梅は過去のトラウマから、自分に自信がなく恋愛を避け気味。それなのに、入社間もなく取引先でセクハラされているところを同期の孝成に助けてもらった瞬間、恋に落ちてしまった。見た目も良く、実力も十分な孝成は社内の美人たちがアプローチするもまったく見向きもせず。梅には気の合う親友という感じで接してくる。そんな態度に想いを諦めきれず、もう一年以上片思いをこじらせていた。ところが、どうやらカノジョがいるらしい…と耳にした梅は、いよいよもって諦めの境地。ちょうど取引先の担当者から食事にも誘われているし。ところが、なぜだか孝成が態度を豹変させ、梅が困るほど距離を詰めてくる。これは一体、どういうこと!?

プロローグ
 背後から伸びてきた手が、尻の膨らみに触れた。
 トン、とまるでただ手を置いただけのように思えたが、徐々に男の指先が尻の割れ目をなぞるように動かされて、あまりの不快さに梅(うめ)は顔を顰めた。
「……っ」
 隣の席で酔った男はますます大胆な手の動きで、今度は梅の太ももの上を撫でてきた。スカートを捲り上げるように動かされて、悔しくて目に涙が滲む。
 打ちあわせと称した取引先との接待の場に、社会勉強だと先輩社員に連れてこられた。新入社員である身ではどうすることもできない。目の前に座る先輩に視線で助けを求めるが気づいてはくれなかった。
「君がセクハラだなんだと叫んでも、誰も信用しないし、お宅は大口の取引先を失うことになるぞ。それに……君みたいなブスに触ってやるだけありがたく思えよ」
 男は梅の耳元でそう告げてきた。
 女性は梅一人しかいない。取引先の上役でもあるこの男が「違う、やっていない」と言えば、誰が梅の味方をしてくれるだろう。場の空気を乱したとして責められる可能性だってある。
(仕事じゃなかったら、我慢なんかしないのに……っ)
 悔しさに唇を噛んでいると、尻に置かれていた手が急に持ち上げられて、背後から低く不機嫌そうな声がかけられた。
「証拠の動画撮りましたけど……警察行きましょうか? あんた、さっきからこの子の身体、触ってましたよね」
 先輩たちの目が一斉に梅に集まった。本当か、と言わんばかりに訝しむような視線に晒された。
 助けてくれた同期入社の彼──大森(おおもり)孝成(こうせい)は、たまたま洗面所に立っていたのか、普段は可愛いと言われる目元をキツく細めて、まるで汚物を見るような目で男を睨んでいた。
 一八〇近くある長身の孝成が腕を組み立っていると、妙な威圧感がある。最近流行の塩顔男子といった印象のある優しげな面立ちだが、怒った表情は凛々しく相手を萎縮させるに十分だったらしい。
「大森……? あの、いったいなにを」
 先輩の一人が困惑した様子で問いかけるも、孝成は自然な色の緩いパーマをくしゃりとかき上げ男を蔑んだ目で見つめ続けた。
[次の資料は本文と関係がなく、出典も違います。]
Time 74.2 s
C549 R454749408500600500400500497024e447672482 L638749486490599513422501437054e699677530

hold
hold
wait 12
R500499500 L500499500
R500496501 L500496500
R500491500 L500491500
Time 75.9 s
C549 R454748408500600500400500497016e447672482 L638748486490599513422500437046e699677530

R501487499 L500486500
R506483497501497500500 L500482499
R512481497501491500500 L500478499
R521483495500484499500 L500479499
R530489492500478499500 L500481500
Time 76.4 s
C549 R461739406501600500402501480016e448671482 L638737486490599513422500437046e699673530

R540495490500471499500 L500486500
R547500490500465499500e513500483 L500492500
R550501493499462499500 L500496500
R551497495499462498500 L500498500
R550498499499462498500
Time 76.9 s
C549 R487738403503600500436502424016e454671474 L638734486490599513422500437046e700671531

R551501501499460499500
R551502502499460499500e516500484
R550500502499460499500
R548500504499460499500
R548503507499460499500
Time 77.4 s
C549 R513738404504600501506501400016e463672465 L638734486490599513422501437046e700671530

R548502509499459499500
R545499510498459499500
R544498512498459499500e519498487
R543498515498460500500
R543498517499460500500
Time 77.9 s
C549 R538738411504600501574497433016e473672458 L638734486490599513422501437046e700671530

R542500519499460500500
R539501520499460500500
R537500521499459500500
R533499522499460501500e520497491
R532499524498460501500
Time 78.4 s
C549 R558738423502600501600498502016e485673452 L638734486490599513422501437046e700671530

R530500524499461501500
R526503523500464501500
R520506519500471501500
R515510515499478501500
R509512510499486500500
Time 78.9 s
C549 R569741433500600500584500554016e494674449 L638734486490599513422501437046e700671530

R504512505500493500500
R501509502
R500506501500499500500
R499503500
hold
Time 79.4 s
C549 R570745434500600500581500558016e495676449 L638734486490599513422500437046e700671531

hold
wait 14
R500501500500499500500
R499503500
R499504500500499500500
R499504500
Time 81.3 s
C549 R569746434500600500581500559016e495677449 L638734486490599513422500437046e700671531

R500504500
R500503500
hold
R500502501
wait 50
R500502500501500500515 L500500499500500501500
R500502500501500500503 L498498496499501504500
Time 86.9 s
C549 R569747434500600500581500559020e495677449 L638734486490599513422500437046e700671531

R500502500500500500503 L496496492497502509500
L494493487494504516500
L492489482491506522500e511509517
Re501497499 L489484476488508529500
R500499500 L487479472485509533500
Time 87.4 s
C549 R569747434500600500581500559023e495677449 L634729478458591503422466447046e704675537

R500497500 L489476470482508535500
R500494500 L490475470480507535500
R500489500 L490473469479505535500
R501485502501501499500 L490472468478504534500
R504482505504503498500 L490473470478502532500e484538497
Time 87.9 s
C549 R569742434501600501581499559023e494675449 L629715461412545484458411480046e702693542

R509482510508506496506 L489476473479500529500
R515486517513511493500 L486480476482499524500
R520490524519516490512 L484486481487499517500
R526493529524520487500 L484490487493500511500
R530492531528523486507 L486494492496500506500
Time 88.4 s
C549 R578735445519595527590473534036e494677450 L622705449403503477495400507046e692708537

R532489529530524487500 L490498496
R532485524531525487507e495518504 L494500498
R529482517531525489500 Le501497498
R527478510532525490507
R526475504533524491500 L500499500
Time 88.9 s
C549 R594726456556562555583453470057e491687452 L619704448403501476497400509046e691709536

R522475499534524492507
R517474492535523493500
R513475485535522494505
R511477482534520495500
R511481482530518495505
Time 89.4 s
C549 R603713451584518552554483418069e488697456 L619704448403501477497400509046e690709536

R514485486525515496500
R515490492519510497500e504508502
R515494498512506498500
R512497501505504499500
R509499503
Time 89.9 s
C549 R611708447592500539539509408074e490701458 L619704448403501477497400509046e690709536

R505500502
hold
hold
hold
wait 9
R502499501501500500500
「そ、そんな大袈裟な、たまたま手があたっていただけだろう!」
「だから、動画撮ったって……ほら。前からじゃ見えないけど、後ろからだとバレバレ」
 たしかに梅たちが座る椅子の背もたれは格子のようなデザインで、近くに寄れば手が置かれているのは見えるだろうが。
(……お店の人も、誰も気づいてくれなかったのに)
 周りの同僚にも見えるように彼は音量を大にして動画を見せた。すぐ後ろで撮っていたのか『触ってやるだけありがたく思え』という音声もバッチリと記録されていた。
「わ、悪かったよ……ほら、そう大事にしないでさ……ま、まぁ座ったら? 君も新入社員なんだろ? 空気を読んだ方がいい」
 孝成は、嫌そうな顔を隠そうともせず梅と男の間に椅子を持ってきて座った。おそらく、梅を庇ってくれたのだと思う。